The Southern subspecies will travel upstream through the high and racing waters to spawn and return to the sea, while their young or smolts, survive in deep pools and coastal lagoons.  Rainbow trout are associated with high elevation and cold snow melt into mountain lakes and creeks while the southern sea-going version can survive in much warmer waters. 
 
As previously mentioned, these magnificent fish also survive in the Southern California urban areas. Their home, the headwaters are often protected in national forests but for the rest of their journey steelhead are impeded by various obstructions from road crossings to dams which block access to upstream breeding grounds.  
 
The fish are protected by the Endangered Species Act (ESA) and by a movement (Matilija Coalition) to remove dams from Ridge Dam in the canyon of Malibu Creek to Matilija Dam, off a tributary of the Ventura River near Ojai.
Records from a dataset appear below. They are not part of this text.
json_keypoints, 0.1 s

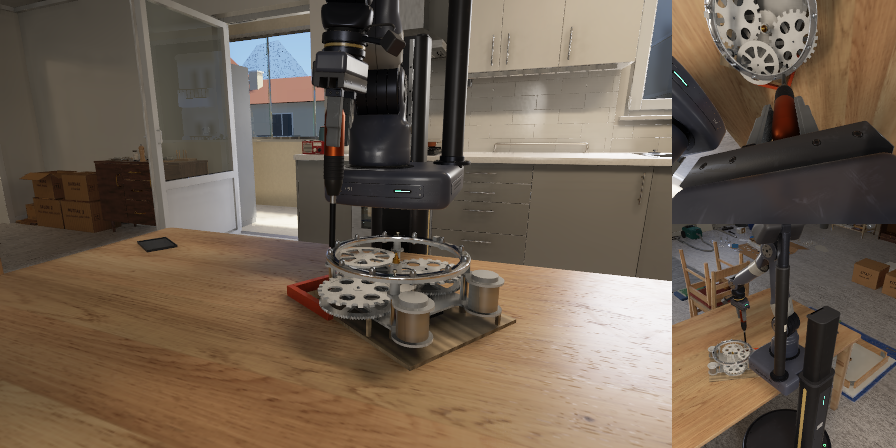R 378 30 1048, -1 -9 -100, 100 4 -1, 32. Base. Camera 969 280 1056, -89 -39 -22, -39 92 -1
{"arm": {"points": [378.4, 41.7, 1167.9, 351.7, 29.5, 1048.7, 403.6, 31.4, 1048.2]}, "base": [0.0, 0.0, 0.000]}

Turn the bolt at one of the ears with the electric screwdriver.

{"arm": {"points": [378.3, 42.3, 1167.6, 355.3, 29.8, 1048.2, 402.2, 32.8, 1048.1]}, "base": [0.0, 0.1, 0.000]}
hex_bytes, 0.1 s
These dams serve little purpose for water supply, having filled with silt many years ago and especially after big fires. They hold back the natural replenishment of sand to our beaches. 
 
Even on the upper Arroyo Seco Creek, (from above Pasadena and the Jet Propulsion Laboratory), that feeds into the concrete channelized LA River, there is a very active group (Arroyo Seco Foundation), working to protect the existing trout and their habitat. 
 
This is the reason why this seemingly innocuous act by Governor Newsom to divert more water from the Delta with his Executive Order is so harmful to native fish whether the Chinook Salmon, Delta Smelt or Steelhead Trout – it impedes spawning. It also damages the fisheries industry for those who rely on it.
 
So, hike up the coastal streams and creeks in almost wilderness, far from the urban fray, to see the dams that need to come down. Climb the trail along the upper Arroyo Seco Creek from the upper JPL parking lot, as I did with the technical advisory group working on steelhead recovery. I did not make it to the end of the long hike to Brown Mountain Dam but returned with Tim Brick, water warrior and longtime Arroyo Seco Foundation executive director to the Hahamongna Nursery for a free rock rose and a mutual recounting of our California water wars. Mentor and engage our youth with these histories and stories, luckily I had a younger friend to pass these memories to. 
 
As you save water and relish the deep snow on our local mountains and snow capped mountain tops, remember where your water comes from and where it goes. Communicate through emails, calls, office visits, with your local water agencies, cities and LA County to not just save water through incentives but maintain some of that water to flow for the noble steelhead fish. Not all water that flows to the ocean is wasted despite what others may say. As we must learn to adapt to the extremes of climate whiplash, so do the fish and other creatures. Water is life.
 
 
Quick Facts from NOAA Fisheries (National Oceanic & Atmospheric Administration)
 
WEIGHT - Up to 55 pounds
LENGTH - Up to 45 inches
LIFESPAN - Up to 11 years
THREATS - Climate change, Commercial and recreational fishing, Habitat degradation, Habitat impediments (dams), Habitat loss
REGION - Alaska, West Coast

Conner Everts is the Executive Director of the Southern California Watershed Alliance and once a southern steelhead fisherman, who hopes to see local dams removed in his lifetime.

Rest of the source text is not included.